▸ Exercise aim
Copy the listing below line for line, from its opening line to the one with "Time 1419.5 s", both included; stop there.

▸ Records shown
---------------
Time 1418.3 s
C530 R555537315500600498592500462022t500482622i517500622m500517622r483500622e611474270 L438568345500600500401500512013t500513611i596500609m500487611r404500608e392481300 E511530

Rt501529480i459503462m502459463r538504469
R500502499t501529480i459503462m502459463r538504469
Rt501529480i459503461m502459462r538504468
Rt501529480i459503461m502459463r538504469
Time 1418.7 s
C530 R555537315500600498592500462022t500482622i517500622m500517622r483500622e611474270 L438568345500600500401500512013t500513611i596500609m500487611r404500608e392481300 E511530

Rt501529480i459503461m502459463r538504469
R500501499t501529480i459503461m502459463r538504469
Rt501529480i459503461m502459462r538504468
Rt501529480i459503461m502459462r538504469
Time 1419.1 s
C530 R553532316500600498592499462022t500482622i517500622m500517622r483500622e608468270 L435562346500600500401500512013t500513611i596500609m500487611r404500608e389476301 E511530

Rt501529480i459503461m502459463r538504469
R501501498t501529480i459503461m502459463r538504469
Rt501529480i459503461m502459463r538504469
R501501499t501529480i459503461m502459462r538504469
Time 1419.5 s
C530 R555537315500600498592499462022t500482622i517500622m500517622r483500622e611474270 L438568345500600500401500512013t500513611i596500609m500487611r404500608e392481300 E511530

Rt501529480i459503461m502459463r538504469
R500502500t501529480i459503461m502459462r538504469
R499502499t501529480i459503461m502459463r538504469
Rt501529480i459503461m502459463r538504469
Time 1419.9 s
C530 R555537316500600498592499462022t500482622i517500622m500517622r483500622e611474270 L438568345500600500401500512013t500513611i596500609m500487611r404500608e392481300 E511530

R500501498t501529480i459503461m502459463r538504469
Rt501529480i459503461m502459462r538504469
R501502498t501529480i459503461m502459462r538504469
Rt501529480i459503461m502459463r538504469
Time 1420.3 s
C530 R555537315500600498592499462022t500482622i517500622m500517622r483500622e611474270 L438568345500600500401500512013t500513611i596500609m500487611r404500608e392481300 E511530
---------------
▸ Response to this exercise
Time 1418.3 s
C530 R555537315500600498592500462022t500482622i517500622m500517622r483500622e611474270 L438568345500600500401500512013t500513611i596500609m500487611r404500608e392481300 E511530

Rt501529480i459503462m502459463r538504469
R500502499t501529480i459503462m502459463r538504469
Rt501529480i459503461m502459462r538504468
Rt501529480i459503461m502459463r538504469
Time 1418.7 s
C530 R555537315500600498592500462022t500482622i517500622m500517622r483500622e611474270 L438568345500600500401500512013t500513611i596500609m500487611r404500608e392481300 E511530

Rt501529480i459503461m502459463r538504469
R500501499t501529480i459503461m502459463r538504469
Rt501529480i459503461m502459462r538504468
Rt501529480i459503461m502459462r538504469
Time 1419.1 s
C530 R553532316500600498592499462022t500482622i517500622m500517622r483500622e608468270 L435562346500600500401500512013t500513611i596500609m500487611r404500608e389476301 E511530

Rt501529480i459503461m502459463r538504469
R501501498t501529480i459503461m502459463r538504469
Rt501529480i459503461m502459463r538504469
R501501499t501529480i459503461m502459462r538504469
Time 1419.5 s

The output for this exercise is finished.